All of that was before they began beating us. Now, I hear, conversation in the challenger's camp runs on rumours of death threats, gratuitous street violence against a vehicle with Louis Vuitton livery, even that certain people are putting to sea in bullet proof vests, though I think we would notice.
Down there in the big Alinghi base they are not enjoying New Zealand. The prevailing sentiment, I'm told, is that everyone just wants to get out of here.
How immensely sad.
Even Louis Vuitton people who have been here for long periods over the years of the Cup, long enough to know our gruff sporting hostility from the real thing, have had enough of us, I hear.
At least when we lost the Rugby World Cup semi-final nobody was here to see us at our worst. This time there are pockets of the world watching the spectacle and the Swiss in particular will be appalled.
They are a restrained people, quiet and capable and considered a little dull by their bigger, brasher neighbours.
I went to their national anniversary celebrations a while ago. Like us, they were not effusive about it, even after 700 years.

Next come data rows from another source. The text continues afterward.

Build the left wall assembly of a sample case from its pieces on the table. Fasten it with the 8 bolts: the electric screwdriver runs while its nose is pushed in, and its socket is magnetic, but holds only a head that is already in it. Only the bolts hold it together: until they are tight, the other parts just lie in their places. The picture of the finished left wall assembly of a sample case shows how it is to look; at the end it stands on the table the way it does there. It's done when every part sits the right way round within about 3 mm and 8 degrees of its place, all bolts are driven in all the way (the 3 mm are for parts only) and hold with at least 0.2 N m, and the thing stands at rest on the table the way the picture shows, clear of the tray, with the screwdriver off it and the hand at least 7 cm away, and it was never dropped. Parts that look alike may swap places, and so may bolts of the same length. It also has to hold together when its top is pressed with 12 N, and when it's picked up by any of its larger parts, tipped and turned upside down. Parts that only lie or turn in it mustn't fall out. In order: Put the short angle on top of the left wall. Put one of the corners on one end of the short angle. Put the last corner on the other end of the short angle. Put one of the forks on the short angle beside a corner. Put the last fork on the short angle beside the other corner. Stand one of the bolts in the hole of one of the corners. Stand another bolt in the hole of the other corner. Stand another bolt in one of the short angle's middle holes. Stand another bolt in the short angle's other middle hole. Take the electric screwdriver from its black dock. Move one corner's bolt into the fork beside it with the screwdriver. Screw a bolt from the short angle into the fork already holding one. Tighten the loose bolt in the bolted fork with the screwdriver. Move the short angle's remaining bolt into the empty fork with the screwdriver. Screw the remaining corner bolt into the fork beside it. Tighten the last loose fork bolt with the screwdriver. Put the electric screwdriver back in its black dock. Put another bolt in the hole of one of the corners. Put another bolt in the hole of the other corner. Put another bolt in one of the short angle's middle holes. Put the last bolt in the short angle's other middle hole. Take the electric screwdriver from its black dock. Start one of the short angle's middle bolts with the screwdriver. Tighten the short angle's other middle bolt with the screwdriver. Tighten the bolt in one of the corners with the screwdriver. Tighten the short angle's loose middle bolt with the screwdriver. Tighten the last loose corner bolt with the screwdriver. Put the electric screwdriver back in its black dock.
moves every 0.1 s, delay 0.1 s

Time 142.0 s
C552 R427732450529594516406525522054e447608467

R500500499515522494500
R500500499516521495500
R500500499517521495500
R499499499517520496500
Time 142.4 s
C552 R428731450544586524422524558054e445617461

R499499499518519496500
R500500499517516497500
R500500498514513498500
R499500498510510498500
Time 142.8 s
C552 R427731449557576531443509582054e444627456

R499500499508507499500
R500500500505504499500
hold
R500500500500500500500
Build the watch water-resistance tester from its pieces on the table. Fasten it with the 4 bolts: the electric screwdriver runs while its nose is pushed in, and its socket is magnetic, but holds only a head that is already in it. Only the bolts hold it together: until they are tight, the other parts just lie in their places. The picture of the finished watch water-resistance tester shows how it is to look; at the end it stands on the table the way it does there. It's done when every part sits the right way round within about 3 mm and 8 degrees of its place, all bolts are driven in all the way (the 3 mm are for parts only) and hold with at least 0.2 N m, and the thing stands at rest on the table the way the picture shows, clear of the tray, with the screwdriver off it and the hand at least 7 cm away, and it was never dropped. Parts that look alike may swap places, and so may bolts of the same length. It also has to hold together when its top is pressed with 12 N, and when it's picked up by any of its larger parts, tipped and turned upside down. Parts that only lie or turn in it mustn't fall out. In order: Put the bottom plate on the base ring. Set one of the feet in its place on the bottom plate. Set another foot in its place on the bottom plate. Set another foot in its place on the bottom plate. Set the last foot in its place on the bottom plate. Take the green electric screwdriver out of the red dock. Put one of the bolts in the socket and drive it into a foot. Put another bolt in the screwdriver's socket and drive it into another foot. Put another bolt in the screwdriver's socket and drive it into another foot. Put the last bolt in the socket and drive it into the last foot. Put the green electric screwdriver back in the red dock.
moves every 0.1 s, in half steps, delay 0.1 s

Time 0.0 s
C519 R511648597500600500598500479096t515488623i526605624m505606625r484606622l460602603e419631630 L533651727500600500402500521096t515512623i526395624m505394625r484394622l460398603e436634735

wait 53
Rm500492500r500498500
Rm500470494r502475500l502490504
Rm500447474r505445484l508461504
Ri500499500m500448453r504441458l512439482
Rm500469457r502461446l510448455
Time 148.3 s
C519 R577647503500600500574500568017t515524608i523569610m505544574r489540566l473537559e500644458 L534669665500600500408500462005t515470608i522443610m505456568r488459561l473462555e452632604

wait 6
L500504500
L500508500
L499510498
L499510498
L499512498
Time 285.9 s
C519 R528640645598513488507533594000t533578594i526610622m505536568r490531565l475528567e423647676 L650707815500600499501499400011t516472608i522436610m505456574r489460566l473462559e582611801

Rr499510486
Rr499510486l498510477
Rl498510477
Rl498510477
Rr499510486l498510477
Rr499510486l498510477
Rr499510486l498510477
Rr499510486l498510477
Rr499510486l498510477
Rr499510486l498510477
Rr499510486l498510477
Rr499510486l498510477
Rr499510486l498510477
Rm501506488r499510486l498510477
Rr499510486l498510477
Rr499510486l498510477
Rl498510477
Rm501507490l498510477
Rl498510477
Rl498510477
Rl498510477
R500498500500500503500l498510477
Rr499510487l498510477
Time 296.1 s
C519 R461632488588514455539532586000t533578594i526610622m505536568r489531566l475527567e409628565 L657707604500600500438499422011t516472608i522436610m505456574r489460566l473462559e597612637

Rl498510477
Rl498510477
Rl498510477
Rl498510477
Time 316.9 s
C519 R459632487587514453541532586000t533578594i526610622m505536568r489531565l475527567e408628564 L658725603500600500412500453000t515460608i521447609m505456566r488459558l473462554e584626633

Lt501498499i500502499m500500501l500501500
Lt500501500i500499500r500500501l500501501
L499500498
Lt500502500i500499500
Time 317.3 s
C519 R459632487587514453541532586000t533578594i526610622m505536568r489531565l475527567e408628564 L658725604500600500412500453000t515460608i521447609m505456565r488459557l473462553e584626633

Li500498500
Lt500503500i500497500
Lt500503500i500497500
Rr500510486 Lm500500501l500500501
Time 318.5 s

To the casual visitor the country looks like three disparate bits of the adjoining nations. The north and east are German, the west is French and the south could easily be in Italy.
Constitutionally the place is a federation of 23 cantons that retain a great deal of autonomy. Historically, Switzerland was founded on a high dose of defensive loyalty, a determination of isolated alpine people to keep the world at bay.
They are still wary of international associations. They refuse to join the European Community, despite sitting in the middle of it, and until recently they would not join the United Nations though Geneva is home to many of its agencies.
They are fiercely democratic, ruling themselves by citizen-initiated binding referendums. Their politicians, in consequence, are not so much leaders as functionaries of the popular will, and much less prominent. If you can't name a President of Switzerland, it's no wonder. Nor, I suspect, can most of the Swiss.
The country's bankers and industrialists would dearly like to join the European Community but the populace in referendums keep rejecting the suggestion.
Perhaps they notice that governments in the EC have a curious understanding of democracy. Few dare give their citizens a referendum on each step of European integration and when they do the citizens invariably vote no.
To EC governments that just means they need another referendum.
The citizens are invited to try again until they get it right. The Swiss know that once in the EC, they would never get out.
In any case, they have all the benefits of proximity to Europe's markets and they are wealthier than the European average. Their cowbell farmers would suffer a cut in subsidies if they joined the common agricultural policy.
While they can afford to keep the world at arm's length, we struggle to embrace it. Listening to our resentment of the challenger's wealth, the Alinghi people must doubt we will ever get back in their league.
But they should know that those solemn people, hands on hearts, ringing the coastline in the commercial, are a deliberate send-up of defensive patriotism. They are, aren't they?
I am sure they were when the whole thing started and we were going to win naturally. To poke loyalty in the face of Russell and Brad was a bit of fun, a bit of spice in the contest.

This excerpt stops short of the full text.